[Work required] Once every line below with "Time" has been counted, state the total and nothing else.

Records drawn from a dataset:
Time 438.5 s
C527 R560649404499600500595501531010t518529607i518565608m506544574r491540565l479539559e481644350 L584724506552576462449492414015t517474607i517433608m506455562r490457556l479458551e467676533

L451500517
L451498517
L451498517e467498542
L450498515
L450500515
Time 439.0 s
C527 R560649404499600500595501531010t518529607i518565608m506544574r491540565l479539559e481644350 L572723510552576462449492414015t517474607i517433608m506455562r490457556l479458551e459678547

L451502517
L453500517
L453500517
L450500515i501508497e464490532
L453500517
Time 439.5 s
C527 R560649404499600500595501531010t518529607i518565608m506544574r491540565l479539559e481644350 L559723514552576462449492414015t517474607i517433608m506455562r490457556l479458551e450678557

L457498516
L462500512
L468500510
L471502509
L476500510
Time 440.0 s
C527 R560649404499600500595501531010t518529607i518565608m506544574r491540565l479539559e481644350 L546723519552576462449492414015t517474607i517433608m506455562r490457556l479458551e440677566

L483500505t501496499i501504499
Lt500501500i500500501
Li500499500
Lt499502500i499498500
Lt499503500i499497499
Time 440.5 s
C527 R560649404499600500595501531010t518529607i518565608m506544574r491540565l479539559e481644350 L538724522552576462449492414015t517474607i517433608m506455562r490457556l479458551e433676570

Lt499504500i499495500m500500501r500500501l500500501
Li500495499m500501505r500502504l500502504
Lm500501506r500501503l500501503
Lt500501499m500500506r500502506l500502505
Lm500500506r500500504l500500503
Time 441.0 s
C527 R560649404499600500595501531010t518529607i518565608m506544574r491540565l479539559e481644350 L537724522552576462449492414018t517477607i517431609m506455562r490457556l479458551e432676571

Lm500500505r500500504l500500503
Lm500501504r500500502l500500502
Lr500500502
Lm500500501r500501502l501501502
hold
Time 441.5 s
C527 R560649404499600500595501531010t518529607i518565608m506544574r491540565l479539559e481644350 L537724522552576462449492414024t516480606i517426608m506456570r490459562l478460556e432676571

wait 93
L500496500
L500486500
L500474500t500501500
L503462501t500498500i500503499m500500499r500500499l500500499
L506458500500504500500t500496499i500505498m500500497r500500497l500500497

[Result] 7